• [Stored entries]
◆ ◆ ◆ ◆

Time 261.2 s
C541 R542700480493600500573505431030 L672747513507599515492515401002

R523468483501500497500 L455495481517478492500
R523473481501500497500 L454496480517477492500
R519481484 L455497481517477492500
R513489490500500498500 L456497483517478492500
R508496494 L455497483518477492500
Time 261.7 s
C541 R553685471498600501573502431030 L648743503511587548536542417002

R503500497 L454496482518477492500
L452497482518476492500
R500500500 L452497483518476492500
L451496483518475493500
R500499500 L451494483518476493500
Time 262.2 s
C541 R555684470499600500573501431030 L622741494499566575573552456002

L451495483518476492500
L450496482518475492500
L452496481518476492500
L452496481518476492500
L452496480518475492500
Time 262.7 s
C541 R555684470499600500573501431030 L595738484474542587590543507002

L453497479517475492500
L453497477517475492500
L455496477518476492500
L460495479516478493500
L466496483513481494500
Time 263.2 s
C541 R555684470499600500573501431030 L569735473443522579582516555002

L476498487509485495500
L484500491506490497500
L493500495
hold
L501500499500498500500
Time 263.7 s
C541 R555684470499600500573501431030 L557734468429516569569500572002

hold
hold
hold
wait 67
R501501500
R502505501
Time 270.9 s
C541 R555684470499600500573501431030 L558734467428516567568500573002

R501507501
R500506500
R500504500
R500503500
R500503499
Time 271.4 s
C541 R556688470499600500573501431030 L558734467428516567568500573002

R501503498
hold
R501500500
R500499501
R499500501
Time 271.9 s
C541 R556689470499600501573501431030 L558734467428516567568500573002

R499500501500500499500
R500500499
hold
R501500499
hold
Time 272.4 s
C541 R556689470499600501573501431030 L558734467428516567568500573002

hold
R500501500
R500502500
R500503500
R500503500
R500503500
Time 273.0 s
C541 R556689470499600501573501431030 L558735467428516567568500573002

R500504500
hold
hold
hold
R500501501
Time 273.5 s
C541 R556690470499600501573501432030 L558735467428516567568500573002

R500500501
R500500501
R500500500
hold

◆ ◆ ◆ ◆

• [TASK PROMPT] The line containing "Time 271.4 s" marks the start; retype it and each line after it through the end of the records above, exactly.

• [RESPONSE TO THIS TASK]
Time 271.4 s
C541 R556688470499600500573501431030 L558734467428516567568500573002

R501503498
hold
R501500500
R500499501
R499500501
Time 271.9 s
C541 R556689470499600501573501431030 L558734467428516567568500573002

R499500501500500499500
R500500499
hold
R501500499
hold
Time 272.4 s
C541 R556689470499600501573501431030 L558734467428516567568500573002

hold
R500501500
R500502500
R500503500
R500503500
R500503500
Time 273.0 s
C541 R556689470499600501573501431030 L558735467428516567568500573002

R500504500
hold
hold
hold
R500501501
Time 273.5 s
C541 R556690470499600501573501432030 L558735467428516567568500573002

R500500501
R500500501
R500500500
hold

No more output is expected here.